Scion scientists have recently looked at the factors that affect the optimum final crop stand density (Sopt) and how this can vary across New Zealand. Their starting point was the two productivity indices normally calculated from sample plot measurements: Site Index (SI) derived from tree height and age, and the 300 Index (I300), which is a standardised measurement of total stem volume. By linking the productivity indices with environmental information such as climate and soil types they were able to develop productivity maps, or surfaces, of these two productivity indices covering the whole country.

Optimal stand density is also affected by the decision to produce either clearwood timber, where the trees are pruned, or structural grade timber from unpruned trees. With the premium for pruned logs declining, the Scion work focussed on optimising conditions for growing valuable large-diameter, “S27”, structural saw logs with small knots. S27 logs were defined as having a small end diameter greater than 270 mm with the diameter of the largest branch being no larger than 70 mm.

Using the simulation system Forecaster, the researchers calculated the volume of S27 logs that could be grown under a standard framing silvicultural regime for various combinations of SI, I300 and stand density. Forecaster can predict growth, yield and form, including branching, for radiata pine across a range of sites and management regimes in New Zealand.

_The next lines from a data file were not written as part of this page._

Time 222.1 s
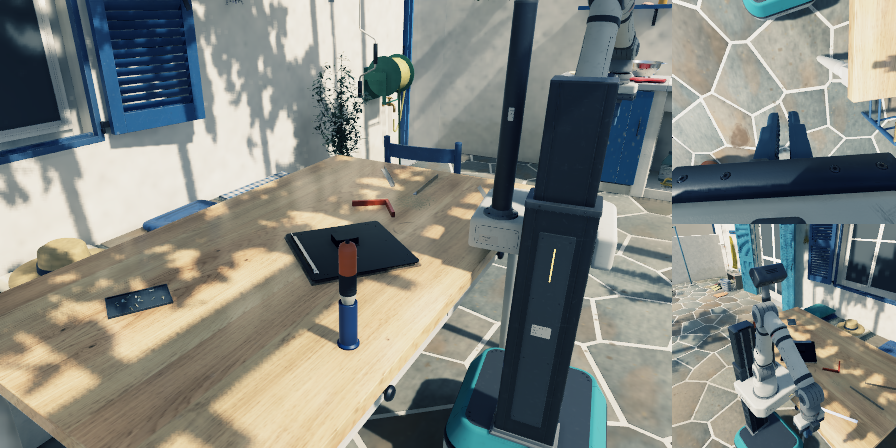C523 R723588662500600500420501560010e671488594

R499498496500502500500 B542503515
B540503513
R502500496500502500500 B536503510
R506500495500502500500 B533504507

Using these simulations, they were able to develop a relatively simple model of Sopt from I300, SI and rotation length.

Image: Figure 1. Spatial variation in predicted optimal stand density under a framing regime for stands grown to 28 years. Predictions were constrained to the potential range of P. radiata through excluding areas with mean annual temperature <7.9°C, artificial surfaces, and water bodies.

Across New Zealand, the average predicted Sopt for growing S27 logs was found to be 614 stems per hectare, with Sopt increasing from north to south. (see Figure). Given that the average stand density for unpruned sawlog regimes is around 500 stems per hectare, there is definite scope for increasing the volume of high-value log products grown in New Zealand’s planted forests, and value extracted per hectare.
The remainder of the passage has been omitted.